Public Health Division, ICF International, New York, New York.
Duke University School of Medicine, Durham, North Carolina.
JAMA Psychiatry. 2015 Nov;72(11):1143-9. doi: 10.1001/jamapsychiatry.2015.1933.
Youth suicide prevention is a major public health priority. Studies documenting the effectiveness of community-based suicide prevention programs in reducing the number of nonlethal suicide attempts have been sparse.
To determine whether a reduction in suicide attempts among youths occurs following the implementation of the Garrett Lee Smith Memorial Suicide Prevention Program (hereafter referred to as the GLS program), consistent with the reduction in mortality documented previously.
DESIGN, SETTING, AND PARTICIPANTS: We conducted an observational study of community-based suicide prevention programs for youths across 46 states and 12 tribal communities. The study compared 466 counties implementing the GLS program between 2006 and 2009 with 1161 counties that shared key preintervention characteristics but were not exposed to the GLS program. The unweighted rounded numbers of respondents used in this analysis were 84 000 in the control group and 57 000 in the intervention group. We used propensity score-based techniques to increase comparability (on background characteristics) between counties that implemented the GLS program and counties that did not. We combined information on program activities collected by the GLS national evaluation with information on county characteristics from several secondary sources. The data analysis was performed between April and August 2014. P < .05 was considered statistically significant.

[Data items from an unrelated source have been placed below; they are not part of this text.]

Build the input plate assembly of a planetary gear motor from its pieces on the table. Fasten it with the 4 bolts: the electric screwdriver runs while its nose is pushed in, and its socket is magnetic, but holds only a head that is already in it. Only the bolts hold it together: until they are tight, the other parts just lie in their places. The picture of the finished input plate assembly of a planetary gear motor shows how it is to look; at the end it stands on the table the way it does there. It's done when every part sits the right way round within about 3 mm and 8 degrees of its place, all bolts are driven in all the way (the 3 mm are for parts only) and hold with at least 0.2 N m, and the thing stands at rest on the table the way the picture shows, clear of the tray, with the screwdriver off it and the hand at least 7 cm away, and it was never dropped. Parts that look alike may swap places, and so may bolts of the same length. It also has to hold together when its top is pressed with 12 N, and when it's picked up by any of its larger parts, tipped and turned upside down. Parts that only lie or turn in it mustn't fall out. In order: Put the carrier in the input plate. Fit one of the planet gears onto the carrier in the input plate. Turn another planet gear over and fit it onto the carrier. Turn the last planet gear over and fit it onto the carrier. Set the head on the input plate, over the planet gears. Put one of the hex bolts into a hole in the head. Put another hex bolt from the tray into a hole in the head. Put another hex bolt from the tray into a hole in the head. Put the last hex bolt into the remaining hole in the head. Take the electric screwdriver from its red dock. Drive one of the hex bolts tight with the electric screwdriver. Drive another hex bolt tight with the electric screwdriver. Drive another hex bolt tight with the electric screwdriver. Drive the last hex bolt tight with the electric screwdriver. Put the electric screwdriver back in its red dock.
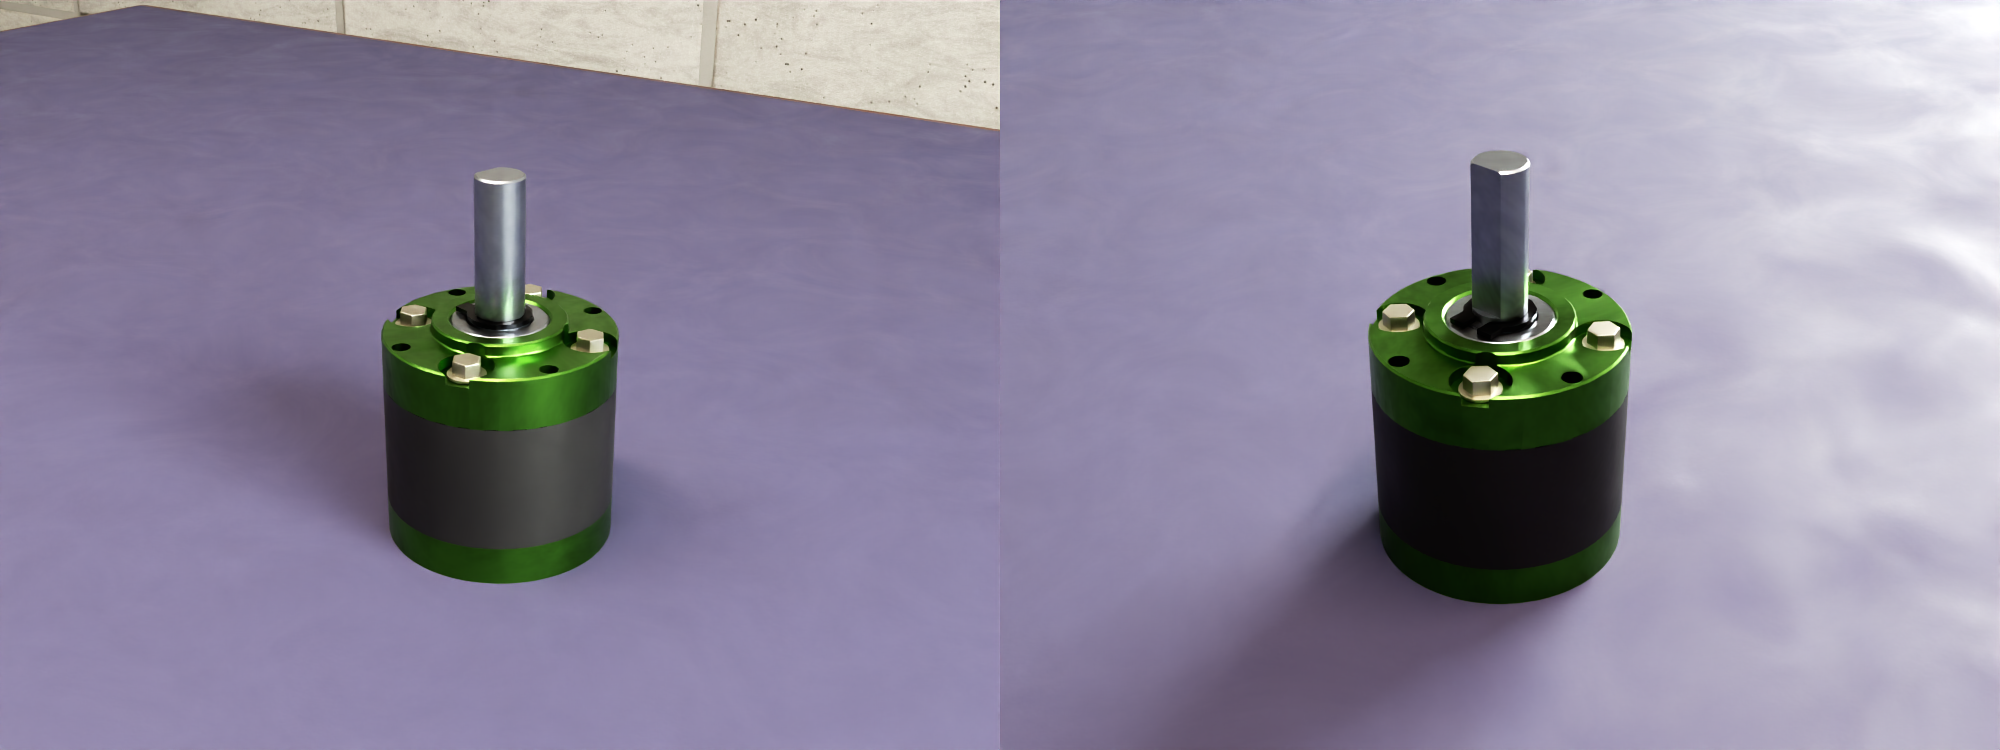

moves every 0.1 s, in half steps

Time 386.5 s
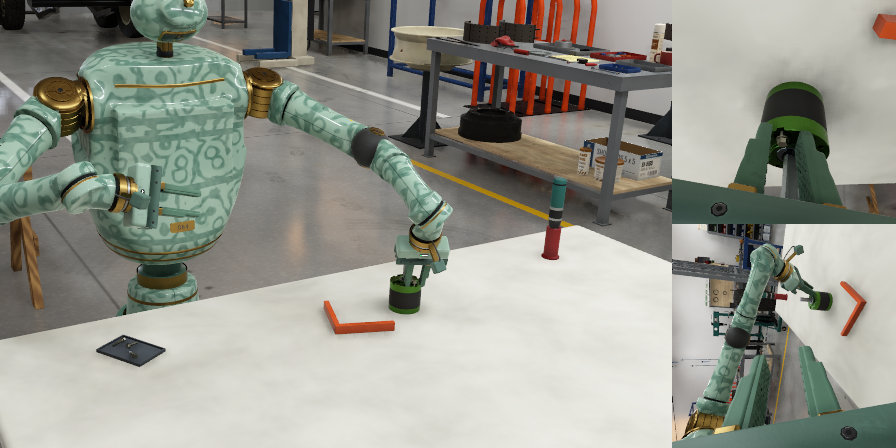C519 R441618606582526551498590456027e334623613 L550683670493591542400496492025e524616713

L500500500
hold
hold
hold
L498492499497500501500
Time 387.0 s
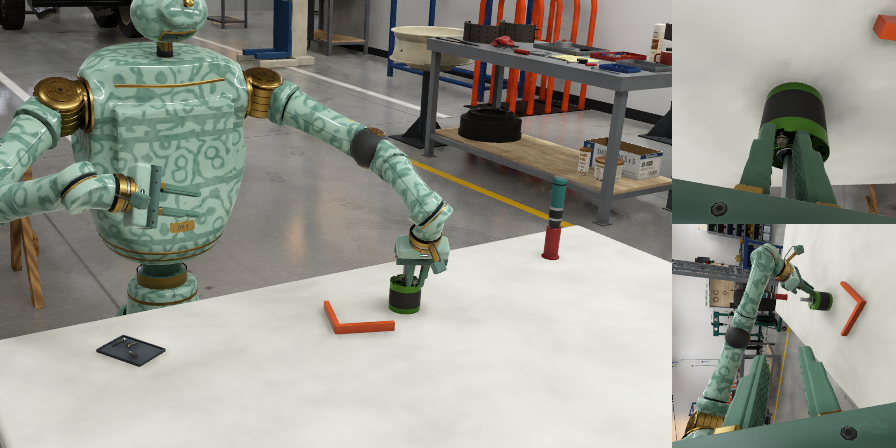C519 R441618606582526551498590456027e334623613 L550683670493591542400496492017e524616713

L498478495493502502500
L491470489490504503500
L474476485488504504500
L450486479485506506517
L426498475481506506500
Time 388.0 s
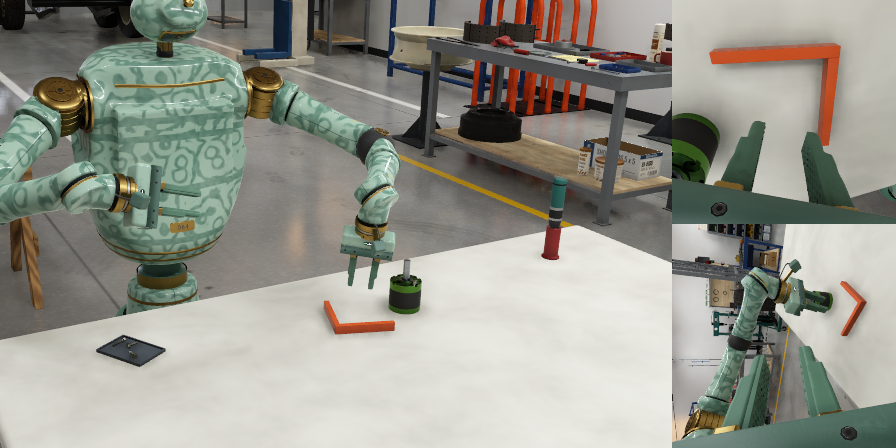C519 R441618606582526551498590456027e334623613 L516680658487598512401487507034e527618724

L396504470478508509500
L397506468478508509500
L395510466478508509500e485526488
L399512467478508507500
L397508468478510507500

Comprehensive, multifaceted suicide prevention programs, including gatekeeper training, education and mental health awareness programs, screening activities, improved community partnerships and linkages to service, programs for suicide survivors, and crisis hotlines.

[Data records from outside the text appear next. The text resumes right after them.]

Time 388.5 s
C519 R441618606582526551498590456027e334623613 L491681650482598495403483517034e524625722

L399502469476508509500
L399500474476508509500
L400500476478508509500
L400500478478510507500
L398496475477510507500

Suicide attempt rates for each county following implementation of the GLS program for youths 16 to 23 years of age at the time the program activities were implemented. We obtained this information from the National Survey on Drug Use and Health administered to a large national probabilistic sample between 2008 and 2011.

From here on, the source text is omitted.